The tofu that refuses to be eaten at the prison gate and the tofu that receives her face at the end are two ends of a circuit that never fully closes. Between them stretch desolate corridors, improvised alliances, colored phone charms, ropes and knives and trembling hands, a classroom turned into a torture chamber, a father weeping as he wipes his blade. There is no final balance, no ledger in which one can write, with satisfaction, “account settled.”

What remains is the uneasy knowledge that justice, in cases like these, cannot be anything but uneven, compromised, and haunted. Vengeance, far from being a simple barbaric residue, becomes one of the few available languages in which that haunting can be spoken. And tofu—absurd, bland, easily crushed—becomes the paradoxical emblem of a desire for purity that knows itself to be permanently stained.


References

Deleuze, G., & Guattari, F. (1983). Anti-Oedipus: Capitalism and schizophrenia (R. Hurley, M. Seem, & H. R. Lane, Trans.). University of Minnesota Press.

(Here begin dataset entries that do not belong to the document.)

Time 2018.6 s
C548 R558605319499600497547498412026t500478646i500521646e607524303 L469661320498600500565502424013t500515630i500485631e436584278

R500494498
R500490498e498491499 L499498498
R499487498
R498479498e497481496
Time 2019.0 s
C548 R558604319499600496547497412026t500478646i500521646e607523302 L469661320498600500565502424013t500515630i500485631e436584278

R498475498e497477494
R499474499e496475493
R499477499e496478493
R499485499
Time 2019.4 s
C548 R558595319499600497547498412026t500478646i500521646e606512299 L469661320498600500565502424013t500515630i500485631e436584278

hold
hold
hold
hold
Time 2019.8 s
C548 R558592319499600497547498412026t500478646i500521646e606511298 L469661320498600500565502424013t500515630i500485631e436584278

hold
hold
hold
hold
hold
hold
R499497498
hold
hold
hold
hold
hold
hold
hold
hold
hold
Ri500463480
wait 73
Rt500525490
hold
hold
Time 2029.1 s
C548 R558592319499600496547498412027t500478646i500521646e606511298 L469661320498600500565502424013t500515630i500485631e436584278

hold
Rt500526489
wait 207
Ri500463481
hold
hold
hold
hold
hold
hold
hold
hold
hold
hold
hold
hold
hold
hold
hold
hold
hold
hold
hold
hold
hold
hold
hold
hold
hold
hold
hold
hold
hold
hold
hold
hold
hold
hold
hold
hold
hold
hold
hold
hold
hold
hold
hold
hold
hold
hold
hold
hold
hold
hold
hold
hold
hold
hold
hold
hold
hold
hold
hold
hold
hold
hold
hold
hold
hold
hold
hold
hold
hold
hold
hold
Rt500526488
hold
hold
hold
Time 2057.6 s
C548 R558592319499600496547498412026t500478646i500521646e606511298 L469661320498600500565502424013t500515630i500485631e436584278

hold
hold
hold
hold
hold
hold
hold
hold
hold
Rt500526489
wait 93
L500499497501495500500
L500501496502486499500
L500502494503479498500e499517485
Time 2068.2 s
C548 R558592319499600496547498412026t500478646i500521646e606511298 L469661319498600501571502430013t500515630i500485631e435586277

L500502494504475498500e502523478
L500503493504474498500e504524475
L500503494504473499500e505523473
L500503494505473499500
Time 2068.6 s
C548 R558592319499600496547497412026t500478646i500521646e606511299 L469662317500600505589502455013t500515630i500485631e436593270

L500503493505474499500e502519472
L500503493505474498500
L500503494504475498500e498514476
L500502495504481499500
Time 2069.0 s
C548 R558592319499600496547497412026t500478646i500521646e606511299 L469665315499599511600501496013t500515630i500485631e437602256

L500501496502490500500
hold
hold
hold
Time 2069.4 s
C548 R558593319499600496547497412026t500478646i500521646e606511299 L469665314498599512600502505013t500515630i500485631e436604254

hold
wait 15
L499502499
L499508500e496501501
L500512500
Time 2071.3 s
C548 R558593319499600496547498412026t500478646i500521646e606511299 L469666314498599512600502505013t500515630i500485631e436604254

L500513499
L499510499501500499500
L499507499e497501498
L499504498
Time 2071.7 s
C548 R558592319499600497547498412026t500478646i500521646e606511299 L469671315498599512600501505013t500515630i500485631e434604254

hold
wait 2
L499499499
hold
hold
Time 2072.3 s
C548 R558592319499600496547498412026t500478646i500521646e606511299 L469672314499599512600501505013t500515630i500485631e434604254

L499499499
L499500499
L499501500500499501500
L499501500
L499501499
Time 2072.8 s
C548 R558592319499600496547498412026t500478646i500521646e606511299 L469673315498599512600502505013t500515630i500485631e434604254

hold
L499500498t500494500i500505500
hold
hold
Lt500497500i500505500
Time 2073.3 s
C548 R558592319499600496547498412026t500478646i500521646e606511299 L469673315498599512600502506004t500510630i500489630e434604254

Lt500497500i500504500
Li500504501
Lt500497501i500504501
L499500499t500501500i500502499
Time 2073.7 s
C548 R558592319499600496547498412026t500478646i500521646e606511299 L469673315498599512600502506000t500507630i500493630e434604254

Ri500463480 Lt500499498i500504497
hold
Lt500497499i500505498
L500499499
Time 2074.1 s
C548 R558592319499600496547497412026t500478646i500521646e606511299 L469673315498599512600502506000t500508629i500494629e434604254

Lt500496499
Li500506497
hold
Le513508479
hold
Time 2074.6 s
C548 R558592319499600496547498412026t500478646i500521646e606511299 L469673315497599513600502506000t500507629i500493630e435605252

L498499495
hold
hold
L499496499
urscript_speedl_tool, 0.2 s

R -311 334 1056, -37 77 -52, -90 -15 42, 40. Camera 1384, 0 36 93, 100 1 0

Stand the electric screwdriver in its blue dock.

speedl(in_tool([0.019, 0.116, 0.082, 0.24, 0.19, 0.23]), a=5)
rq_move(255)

Deleuze, G., & Guattari, F. (1987). A thousand plateaus: Capitalism and schizophrenia (B. Massumi, Trans.). University of Minnesota Press.

Foucault, M. (1977). Discipline and punish: The birth of the prison (A. Sheridan, Trans.). Pantheon.

Lacan, J. (1977). Écrits: A selection (A. Sheridan, Trans.). W. W. Norton.

Marx, K. (1976). Capital: A critique of political economy, Volume 1 (B. Fowkes, Trans.). Penguin.

Nietzsche, F. (1994). On the genealogy of morality (C. Diethe, Trans.). Cambridge University Press. (Original work published 1887)

Reich, W. (1970). The mass psychology of fascism (V. R. Carfagno, Trans.). Farrar, Straus and Giroux.

Žižek, S. (1992). Looking awry: An introduction to Jacques Lacan through popular culture. MIT Press.